Here’s the thing, though: those of us who’ve chosen the hard path, which, if survived, leads to fulfillment, riches, happiness and more, are misunderstood and called “dreamers.” When you choose to take the hard path and blaze your own trail in the world, many people will doubt you, hate on you and do their best to crush your dreams.
“Sometimes, you get to the top and then your family hates. I don’t give a damn what them haters say.” – Kevin Gates
I remember in 2005, I read this book called Think and Grow Rich. I’m sure you’ve either read it or heard about it. After I finished the book, I made a decision to make a change. No more crystal meth and partying. I would clean up my life and make a friggin’ difference in the world. That book inspired me.
Yet, when I told my wife, mom, dad and friends that I was going to change my thinking and change my life, they laughed. They told me I’d better get a real job and stop pretending like I was anything other than a drug addict convict. That sh*t hurt, man. Here I was, all pumped up and ready to get my sh*t together, and they were doubting. Which led me to self-doubt.

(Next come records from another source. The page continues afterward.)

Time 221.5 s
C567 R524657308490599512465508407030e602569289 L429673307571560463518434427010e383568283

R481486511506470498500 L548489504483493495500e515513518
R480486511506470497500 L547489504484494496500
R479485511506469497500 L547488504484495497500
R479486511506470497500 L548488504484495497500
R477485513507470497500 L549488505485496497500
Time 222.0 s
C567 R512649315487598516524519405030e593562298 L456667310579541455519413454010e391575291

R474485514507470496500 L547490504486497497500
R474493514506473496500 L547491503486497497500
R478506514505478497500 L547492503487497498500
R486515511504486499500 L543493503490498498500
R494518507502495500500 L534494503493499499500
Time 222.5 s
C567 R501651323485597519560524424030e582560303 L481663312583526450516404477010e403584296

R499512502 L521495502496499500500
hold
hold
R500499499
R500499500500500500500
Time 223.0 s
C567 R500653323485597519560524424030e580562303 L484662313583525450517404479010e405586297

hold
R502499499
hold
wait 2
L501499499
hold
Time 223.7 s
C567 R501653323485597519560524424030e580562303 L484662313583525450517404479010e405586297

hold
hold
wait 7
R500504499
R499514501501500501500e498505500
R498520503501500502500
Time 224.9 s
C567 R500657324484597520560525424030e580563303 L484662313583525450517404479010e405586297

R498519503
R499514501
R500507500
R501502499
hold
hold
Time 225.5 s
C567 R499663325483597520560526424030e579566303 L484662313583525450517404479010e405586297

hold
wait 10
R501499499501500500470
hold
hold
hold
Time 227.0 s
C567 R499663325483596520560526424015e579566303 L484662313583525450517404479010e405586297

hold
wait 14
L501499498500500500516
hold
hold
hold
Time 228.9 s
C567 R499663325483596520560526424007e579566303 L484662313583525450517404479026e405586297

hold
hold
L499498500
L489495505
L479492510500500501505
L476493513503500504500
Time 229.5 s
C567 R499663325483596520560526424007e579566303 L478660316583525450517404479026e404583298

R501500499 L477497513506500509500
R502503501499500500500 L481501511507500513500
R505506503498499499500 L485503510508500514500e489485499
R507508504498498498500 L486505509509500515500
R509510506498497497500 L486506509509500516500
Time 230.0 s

After all, I was a constant failure. I’d failed at selling drugs. Failed at starting my own business. And failed at a business partnership which led to a lawsuit. Maybe I wasn’t supposed to change. Maybe it was my destiny to stay a dirtbag. No one around me was successful.
They were like crabs in a bucket, pulling me back to their level.
It pushed me to a point where I stopped discussing my goals with anyone I knew. I decided I wasn’t getting anything from the relationships I had, so I went out looking for better connections. People I could share my dreams with, who would get me. Those who did not know my past and would not judge my future by anything but who I am.
Back in 2005, social media was not on the scene yet. I had to do things a little differently. I got on the Internet and used Google to find a local church run by a motivational speaker dude. On the church’s homepage was a list of the biggest donors in the congregation. I got the email address of the top guy and reached out.
I told him I had never been to church and I was thinking about changing my ways and submitting to God. He agreed to meet me for lunch. From that point on, we clicked and as we got to know each other, I told my new friend about my dreams and he helped me make them a reality.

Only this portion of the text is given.